だが旦那(この時は婚約者)はノリノリで、コーラをこぼしそうな程に手を打って大笑いし、修行シーンでは握りこぶしを固め、100点満点の観客リアクションである。
そして映画が終わるまで、隣の婚約者がうすらつまらなさそうにしていたのに気づかないほど、没入していた。
「あー面白かったね、すっごいまともなヒーローものだったじゃん」
満面の笑顔で旦那は階段を下りている。映画が終わり満席の劇場から吐き出された観客でエレベーターホールは一杯。私と旦那は非常階段を歩いて降りる事になった。もちろん言い出しっぺは旦那だ。
「なんかベストキッドに似てない?」
「シッ それ言っちゃだめっ」
日頃作業靴生活なので、慣れないヒールの靴に悪戦苦闘しながら階段を下りる私に、旦那は気付かない。悪意や意地悪ではない。本当に、そういう状況があるのを知らないのだ。

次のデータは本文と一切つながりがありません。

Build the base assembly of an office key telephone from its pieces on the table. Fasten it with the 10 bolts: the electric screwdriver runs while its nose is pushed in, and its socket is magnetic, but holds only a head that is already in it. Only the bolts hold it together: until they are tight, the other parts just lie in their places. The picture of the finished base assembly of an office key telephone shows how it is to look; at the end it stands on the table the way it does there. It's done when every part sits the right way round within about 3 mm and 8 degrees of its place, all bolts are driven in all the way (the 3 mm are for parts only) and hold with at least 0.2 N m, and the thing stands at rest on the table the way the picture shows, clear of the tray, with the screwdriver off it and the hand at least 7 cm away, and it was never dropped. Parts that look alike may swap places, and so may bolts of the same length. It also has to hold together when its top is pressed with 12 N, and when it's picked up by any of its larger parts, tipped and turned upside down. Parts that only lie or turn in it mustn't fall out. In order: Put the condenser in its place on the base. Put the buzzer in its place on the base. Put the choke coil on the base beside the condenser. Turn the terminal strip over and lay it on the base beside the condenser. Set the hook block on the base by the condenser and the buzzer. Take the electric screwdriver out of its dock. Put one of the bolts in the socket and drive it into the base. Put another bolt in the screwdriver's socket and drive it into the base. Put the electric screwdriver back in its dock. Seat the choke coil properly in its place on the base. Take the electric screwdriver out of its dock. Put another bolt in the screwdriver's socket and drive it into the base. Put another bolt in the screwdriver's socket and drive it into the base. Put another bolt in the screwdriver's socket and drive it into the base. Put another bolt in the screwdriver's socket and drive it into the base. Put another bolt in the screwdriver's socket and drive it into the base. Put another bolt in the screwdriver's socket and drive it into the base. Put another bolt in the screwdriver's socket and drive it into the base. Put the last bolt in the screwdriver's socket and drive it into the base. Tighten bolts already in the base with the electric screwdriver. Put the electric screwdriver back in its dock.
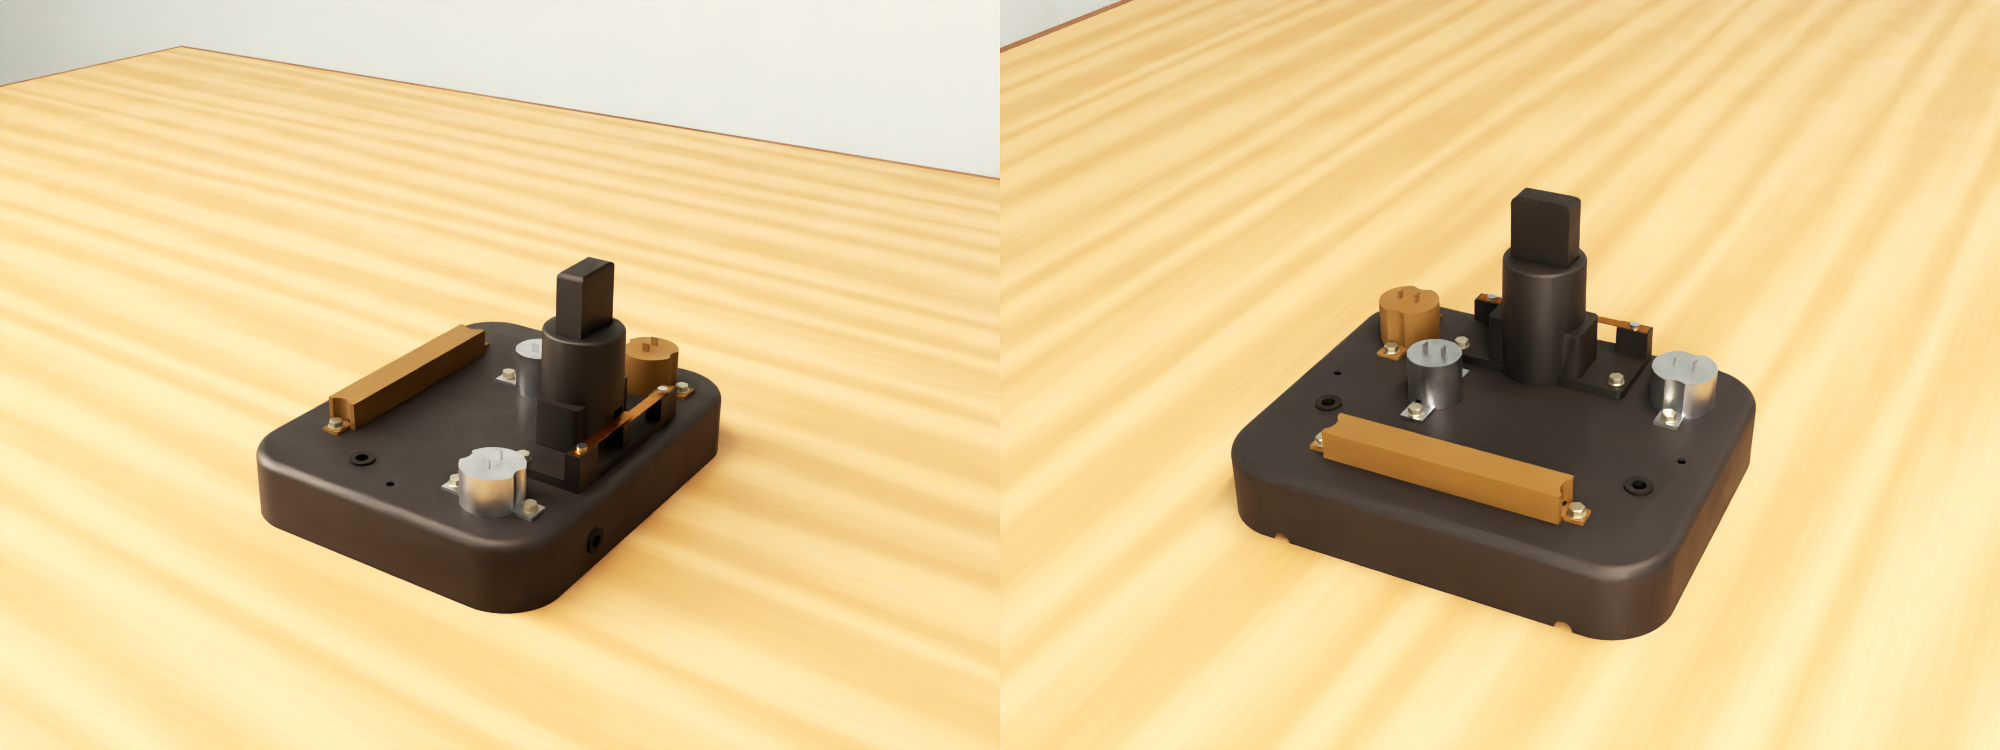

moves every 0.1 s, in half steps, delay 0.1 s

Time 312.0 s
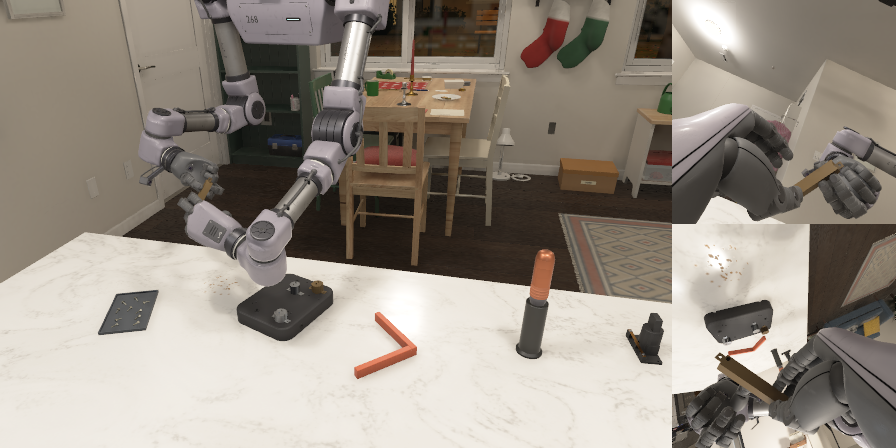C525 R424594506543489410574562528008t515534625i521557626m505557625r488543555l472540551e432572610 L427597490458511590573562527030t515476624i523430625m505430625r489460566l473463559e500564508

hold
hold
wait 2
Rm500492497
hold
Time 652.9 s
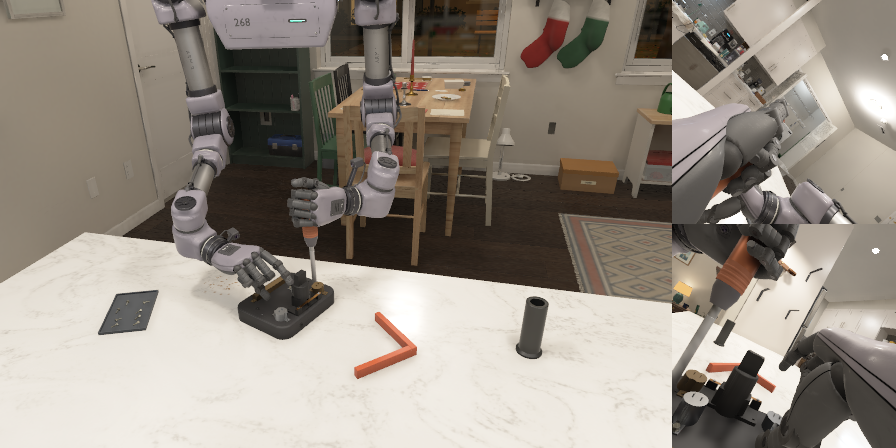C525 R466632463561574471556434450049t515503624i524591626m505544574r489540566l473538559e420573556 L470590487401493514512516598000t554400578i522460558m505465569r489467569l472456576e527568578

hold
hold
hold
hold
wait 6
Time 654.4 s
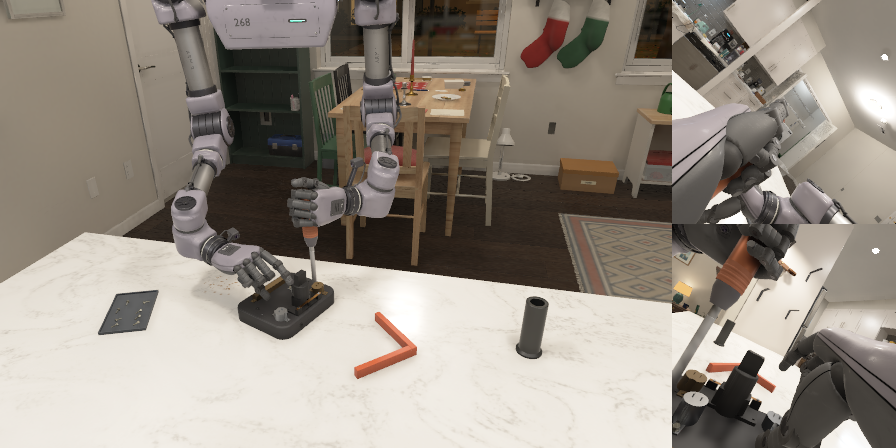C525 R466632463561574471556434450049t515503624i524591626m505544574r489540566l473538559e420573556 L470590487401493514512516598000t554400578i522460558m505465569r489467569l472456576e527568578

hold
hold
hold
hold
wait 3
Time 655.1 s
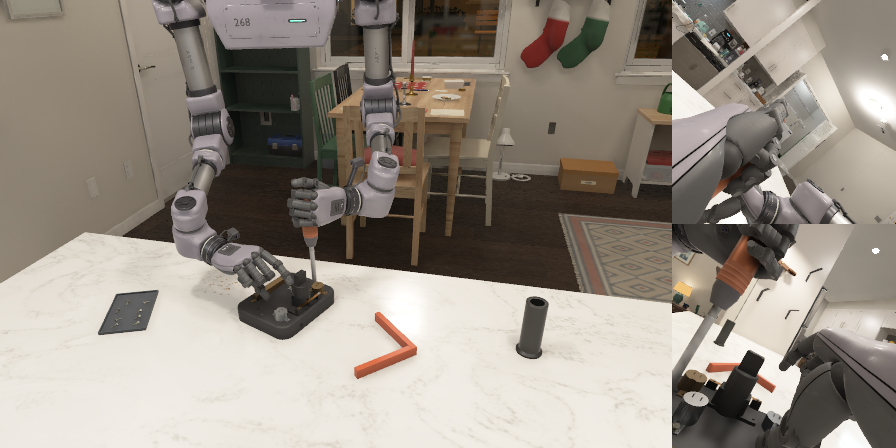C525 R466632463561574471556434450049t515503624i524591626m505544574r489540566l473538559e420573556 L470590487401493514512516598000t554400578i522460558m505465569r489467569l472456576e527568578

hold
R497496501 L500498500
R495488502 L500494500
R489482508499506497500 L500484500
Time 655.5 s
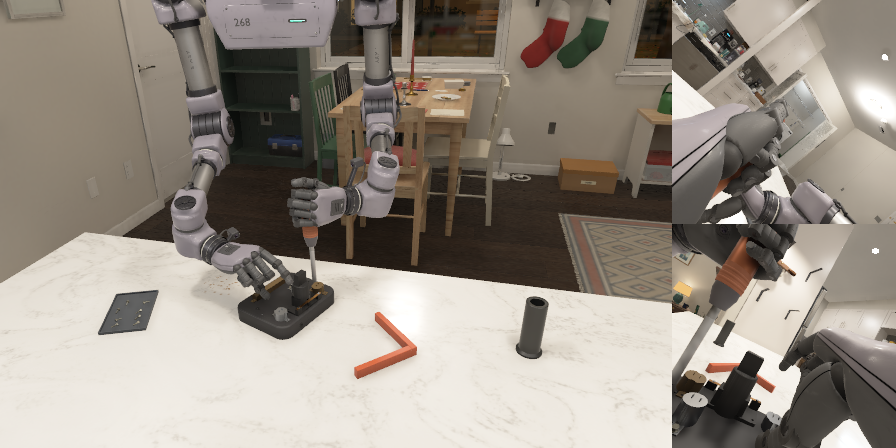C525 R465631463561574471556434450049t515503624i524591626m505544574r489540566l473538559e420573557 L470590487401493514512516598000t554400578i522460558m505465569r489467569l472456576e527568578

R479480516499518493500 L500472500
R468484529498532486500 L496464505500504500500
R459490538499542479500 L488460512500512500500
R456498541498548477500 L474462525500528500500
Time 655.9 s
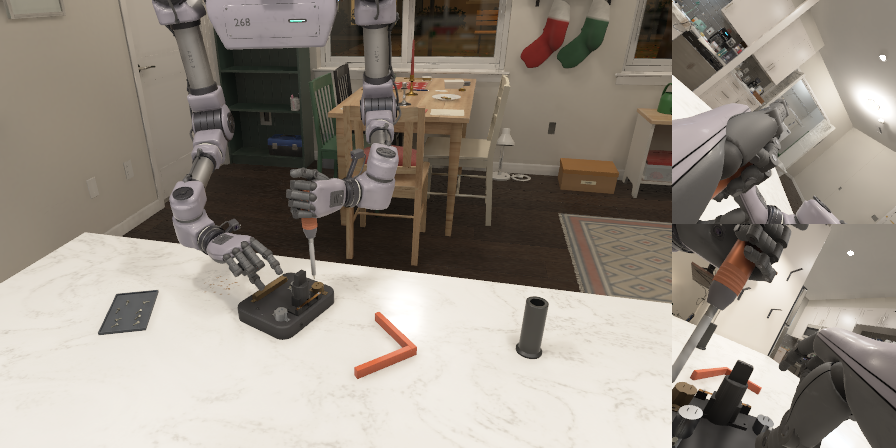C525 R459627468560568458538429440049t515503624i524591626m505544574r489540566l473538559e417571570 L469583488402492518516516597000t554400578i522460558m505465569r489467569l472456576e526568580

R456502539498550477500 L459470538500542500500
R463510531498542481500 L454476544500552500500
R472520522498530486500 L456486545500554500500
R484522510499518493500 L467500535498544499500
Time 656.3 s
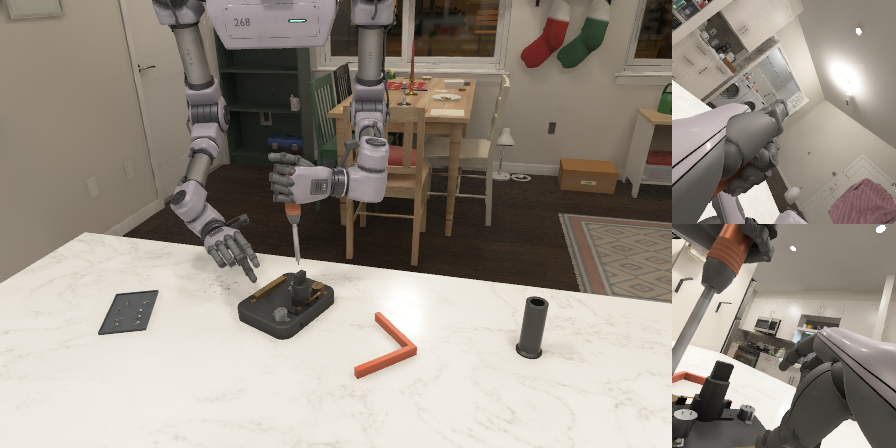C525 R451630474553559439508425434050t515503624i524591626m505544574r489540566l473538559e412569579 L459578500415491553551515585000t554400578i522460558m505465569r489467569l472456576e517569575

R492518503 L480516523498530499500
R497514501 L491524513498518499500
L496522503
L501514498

今度は流石にビジネスバッグを自分で持ち、99式小銃の箱も抱えながらも旦那はホイホイと降りていく。足元がおぼつかないヒールの私はどんどん離されていく。
「あれ、どうしたの。面白くなかったの? 機嫌悪いの?」
それもある。だが今はそれじゃない。
「足が…かかとの高い靴履きなれていないから、痛いだけっ」
「あ、ごめんごめん。早く行き過ぎた。靴脱いで歩く?」
ストッキングが伝線するという事も旦那は知らない。
「そういうんじゃないけど、一緒にゆっくり歩こうよ」
「うん。ごめんね、なんか」
素直だし、一度教えれば、その後は忘れずにずっと実行してくれる。優しさに躊躇しないのが旦那のいいところだと思う。

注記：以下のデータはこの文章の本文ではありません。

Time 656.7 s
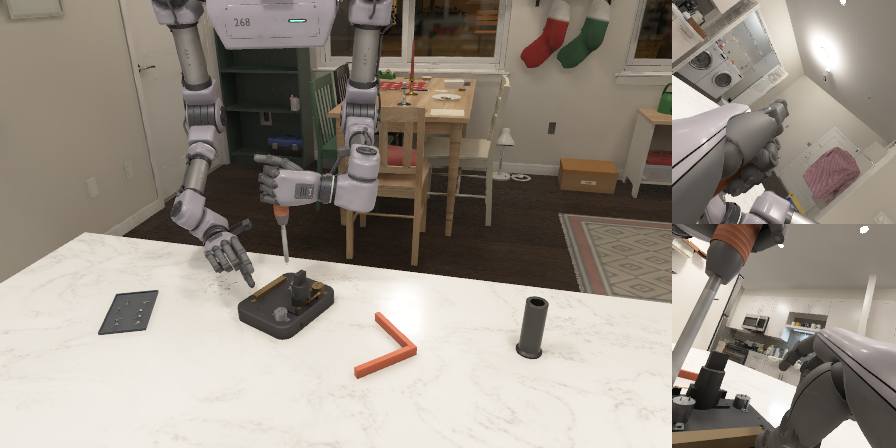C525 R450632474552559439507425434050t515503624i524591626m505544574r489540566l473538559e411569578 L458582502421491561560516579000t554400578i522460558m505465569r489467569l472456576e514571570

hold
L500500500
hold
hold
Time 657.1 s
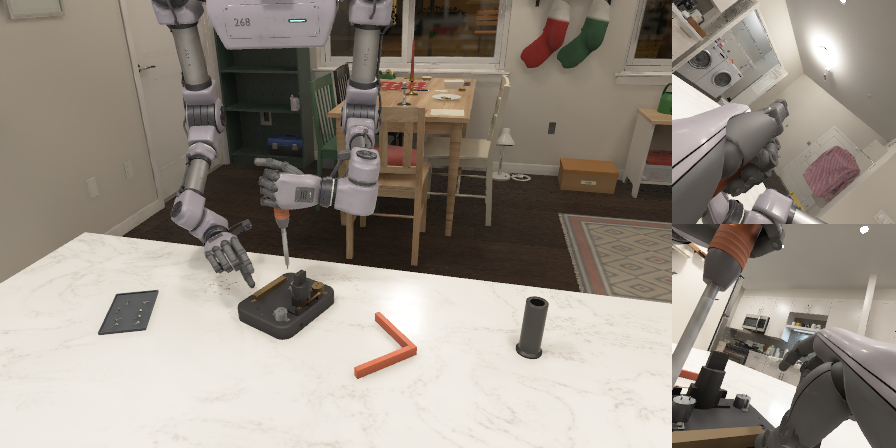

9階か11階から階段を下り、再び銀座の喧騒に戻った私たちは、ソニービルに向かった。ツリーは眩しく輝き、ビルの夜景は美しく、その街並みの奥の、銀座のキャバレー・クラブ・バーのひしめくゾーンは送迎の車と手持無沙汰の運転手を飲み込み、表通りよりも一層怪しく輝いていた。

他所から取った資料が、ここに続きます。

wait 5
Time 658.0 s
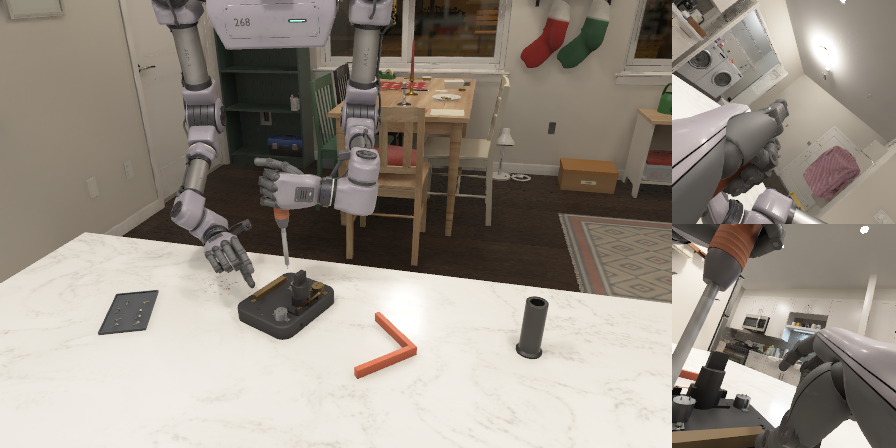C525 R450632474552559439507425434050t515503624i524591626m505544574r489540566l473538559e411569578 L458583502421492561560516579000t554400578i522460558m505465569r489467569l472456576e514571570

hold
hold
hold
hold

銀座のソニービル。地上では店の前に大きなツリーが立ち、クリスマスの銀座の民がパシャパシャ写真を撮っていた。スマホでも携帯でもない。「写ルンです」である。もしくはまだサイズが大きかったデジカメだ。
三越、三愛、和光の時計台。きらめくような輝かしい、消費の夜景煌めく絵にかいたような銀座。テレビで映る、あの銀座である。
白やピンクやパステルカラーのハーフコートを羽織った若い女性、帰り際に頑張って職場の化粧室で髪を巻き、念入りにメイクをして、飛んできた態だ。その彼女たちに連れられた男性陣は、かなり疲れた表情を笑顔の裏に潜ませている。
「銀座って綺麗なんだねえ」
私は思わずつぶやいた。いつも地下道を移動しているので、銀座の街自体はそれほど味わっていないのだ。
「そうだねえ。さすがゴジラに破壊された街だねえ」
旦那はどうしてもそこから抜けられないらしい。
ソニービル7階にこれでもかと華美な、ロココ調の調度の店。帝国ホテルの今は亡きメインダイニングよりキラキラしている。サバティーニ・ディ・フィレンツェというイタリア料理のお店だ。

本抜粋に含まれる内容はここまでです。